If you simply plan school-night menus around Mom’s products, from several quite different pasta sauces to soup to starters for everything from chili to meatloaf to chicken pot pie, you are already way ahead of the game.

For some households, this head start is enough. For others, those families with even tighter schedules or with kids old enough to crave even more creative flavors, Mom’s can be the jumping-off point for numberless culinary adventures. The result is something we like to call not leftovers – since technically those involve eating the same thing another time – but “second generation dinners.” For home cooks willing and able to set their imaginations free, the sky is the limit.

When people asked us initially how to do this, we shook our heads and shrugged our shoulders – the freedom to taste simply came naturally around here. But one trick we have learned: never get totally caught up in a use something is marketed for or what cuisine it’s associated with. For the first, know that “pasta sauce” is terrific on pasta but actually an amazing addition to endless sauces and gravies. For the second, our best example is ethnic association, like Italian This or Mexican That or Chinese Something Else.

Such descriptions can be useful markers on our culinary journey. But they don’t and never should keep us ignorant that, for instance, many tomato-based curries in India are built around tomato (of course), onion, garlic, salt, hot pepper, lime juice and cilantro. Anyone who refuses to see “Mexican salsa” hidden away here is just being difficult.

Cooking without borders is certainly one way to prepare more than one meal at a time but not succumb to the sameness of traditional leftovers. Tex-Mex chili or meatloaf, for instance, can be turned into Indian curry with the addition of curry paste (no, not curry powder), a splash of milk for smoothness and a couple handfuls of green peas. Serve it over basmati rice. Just be ready to tell somebody you are having exotic Indian “keema” for dinner tonight.

All-American chicken pot pie filling can be used to cook rice and some sausage and seafood, with hopefully a flourish of saffron, and become a satisfying Spanish paella. And as anyone who’s ever worked in a restaurant for ten minutes will assure you, there’s pretty much nothing on earth that isn’t better in a taco.

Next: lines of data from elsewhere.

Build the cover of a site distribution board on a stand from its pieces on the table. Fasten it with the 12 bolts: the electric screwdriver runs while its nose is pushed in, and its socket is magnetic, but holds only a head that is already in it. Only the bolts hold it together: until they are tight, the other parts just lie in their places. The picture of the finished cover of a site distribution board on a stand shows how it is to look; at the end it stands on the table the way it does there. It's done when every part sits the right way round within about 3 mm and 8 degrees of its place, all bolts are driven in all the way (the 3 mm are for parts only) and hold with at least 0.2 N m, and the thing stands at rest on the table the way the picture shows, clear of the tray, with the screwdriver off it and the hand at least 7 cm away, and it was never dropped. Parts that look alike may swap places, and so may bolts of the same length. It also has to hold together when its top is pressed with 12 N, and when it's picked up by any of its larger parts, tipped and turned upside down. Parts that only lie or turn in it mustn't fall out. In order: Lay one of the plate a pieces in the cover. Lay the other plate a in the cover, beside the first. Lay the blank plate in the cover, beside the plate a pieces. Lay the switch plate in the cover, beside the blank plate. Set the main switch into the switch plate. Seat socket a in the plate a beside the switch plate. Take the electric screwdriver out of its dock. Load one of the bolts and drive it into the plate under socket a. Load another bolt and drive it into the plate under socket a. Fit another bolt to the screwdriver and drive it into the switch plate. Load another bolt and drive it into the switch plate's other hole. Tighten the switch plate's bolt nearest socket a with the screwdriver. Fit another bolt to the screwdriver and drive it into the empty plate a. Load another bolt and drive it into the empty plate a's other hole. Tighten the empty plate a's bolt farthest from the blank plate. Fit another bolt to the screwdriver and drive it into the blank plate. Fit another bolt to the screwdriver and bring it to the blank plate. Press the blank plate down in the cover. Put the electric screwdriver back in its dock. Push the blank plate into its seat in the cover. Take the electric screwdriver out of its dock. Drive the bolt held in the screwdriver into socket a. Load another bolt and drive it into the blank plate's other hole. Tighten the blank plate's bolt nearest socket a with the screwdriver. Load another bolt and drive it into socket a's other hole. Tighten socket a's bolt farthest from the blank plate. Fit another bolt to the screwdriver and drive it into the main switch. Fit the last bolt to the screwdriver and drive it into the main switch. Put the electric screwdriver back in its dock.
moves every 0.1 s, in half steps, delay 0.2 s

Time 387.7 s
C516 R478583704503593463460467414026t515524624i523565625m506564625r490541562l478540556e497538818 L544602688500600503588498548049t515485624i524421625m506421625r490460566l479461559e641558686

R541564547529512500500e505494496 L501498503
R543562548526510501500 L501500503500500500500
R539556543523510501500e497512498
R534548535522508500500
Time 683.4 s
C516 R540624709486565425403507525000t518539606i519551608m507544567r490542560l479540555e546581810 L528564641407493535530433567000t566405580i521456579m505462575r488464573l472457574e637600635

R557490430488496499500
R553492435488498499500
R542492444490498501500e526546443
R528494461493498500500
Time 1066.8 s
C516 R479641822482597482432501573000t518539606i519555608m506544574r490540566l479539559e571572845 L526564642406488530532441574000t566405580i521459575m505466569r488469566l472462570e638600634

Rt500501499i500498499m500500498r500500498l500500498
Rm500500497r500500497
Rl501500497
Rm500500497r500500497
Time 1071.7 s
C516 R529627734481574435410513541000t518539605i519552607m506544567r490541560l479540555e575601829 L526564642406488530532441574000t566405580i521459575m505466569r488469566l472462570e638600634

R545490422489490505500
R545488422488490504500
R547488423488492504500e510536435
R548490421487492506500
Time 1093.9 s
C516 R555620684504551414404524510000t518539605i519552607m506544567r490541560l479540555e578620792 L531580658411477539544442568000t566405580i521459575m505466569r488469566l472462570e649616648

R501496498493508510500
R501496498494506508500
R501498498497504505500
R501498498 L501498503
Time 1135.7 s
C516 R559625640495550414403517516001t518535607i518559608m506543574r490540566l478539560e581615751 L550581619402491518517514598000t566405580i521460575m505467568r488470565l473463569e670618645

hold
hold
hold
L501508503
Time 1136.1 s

We love eating this way, and we love cooking this way. Invite every member of your family to get creative, to recognize the flavor links that “connect the dots” from cuisine to cuisine, unrecognized links to largely undiscovered flavors. Along the way, by making such meals in advance, you are feeding your family with deliciousness it would be hard to achieve one night at a time. You are also starting an important conversation. If all people’s cuisines can find so much common ground, then perhaps all the people who cook and eat those dishes might be able to as well.